Klarinet Archive - Posting 000529.txt from 1998/07

From: Lee Hickling <hickling@-----.Net>
Subj: Re: [kl] Kooiman Thumb Rest
Date: Sun, 19 Jul 1998 13:56:59 -0400

Ted ( tjanossy@-----.net ) wrote

>Thanks for asking the question since I've been wondering the same thing. I
>haven't used it but from the picture it does look like it would provide
>quite a mechanical advantage to supporting the weight of the instrument and
>stabilizing the right hand position. I know people who use neck straps, or
support >the bell on their knees to relieve the weight, especially if they
have joint or tendon <problems.

I don't know if these remarks are relevant or not, because it's impossible
to tell from an e-mail message, but it sounds (not for the first time) as
if there are many clarinetists who play with the instrument too close to
the body and too nearly vertical, with the result that the weight of the
instrument is borne by the inner side of their thumbs.

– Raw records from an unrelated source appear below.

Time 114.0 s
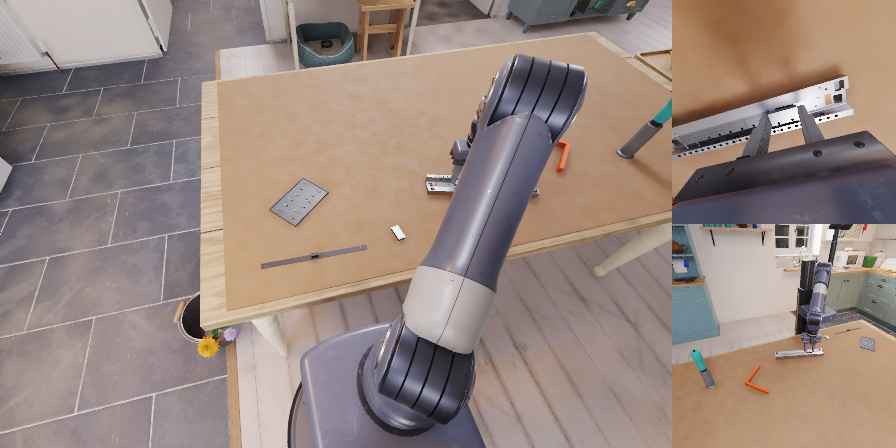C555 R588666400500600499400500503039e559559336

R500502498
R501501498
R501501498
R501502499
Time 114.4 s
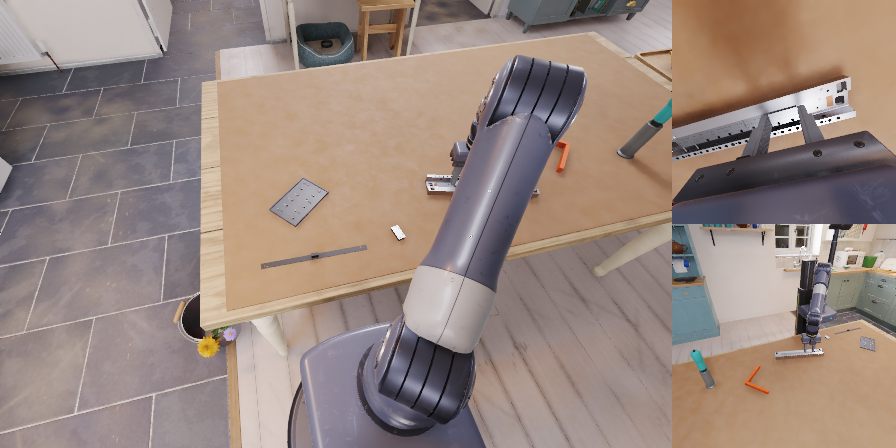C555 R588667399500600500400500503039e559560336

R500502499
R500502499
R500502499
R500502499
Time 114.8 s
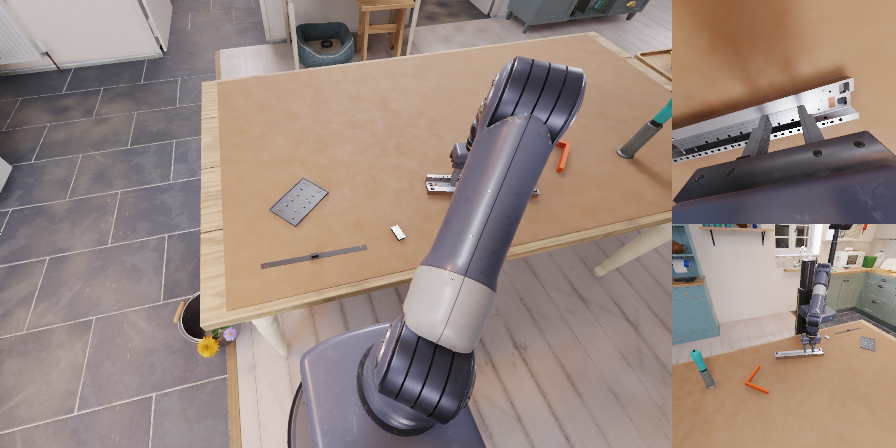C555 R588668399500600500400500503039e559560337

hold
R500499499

Look at the pictures in the front of most clarinet methods, and you'll see
that the instrument is at 40 degrees, minus a couple or plus two or three,
to the body, and the player's elbows are two or three inches away from his
sides. The clarinet is balanced on the ball of the thumb, and steadied by
the embouchure, and the fingers other than the right thumb are completely
free to do their real job, playing, and (this is most important) the
player's wrists are only very slightly bent.

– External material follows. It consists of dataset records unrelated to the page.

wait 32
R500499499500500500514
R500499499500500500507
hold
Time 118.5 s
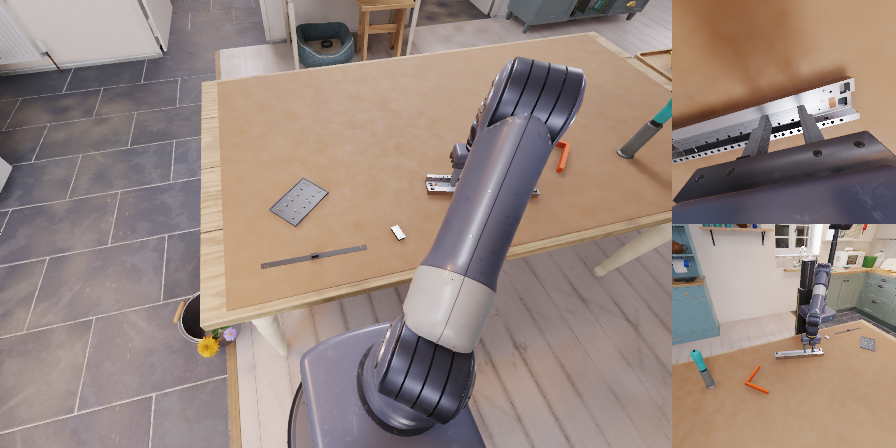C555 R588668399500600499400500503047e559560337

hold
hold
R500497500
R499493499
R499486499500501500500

It is possible to play the clarinet very well indeed with an incorrect
posture, but it is courting medical problems of the kind several
subscribers have been reporting --
repetitive stress injury, carpal tunnel syndrome or tendinitis. I have a
student whose school band director does not know that, and tries to compel
his clarinet players to hold the instrument at a shallow angle to their
bodies. I'm afraid he's not the only teacher who makes that mistake. If any
of his students keep on playing as they grow older and their musculature
becomes less elastic, they may suffer for what he taught them.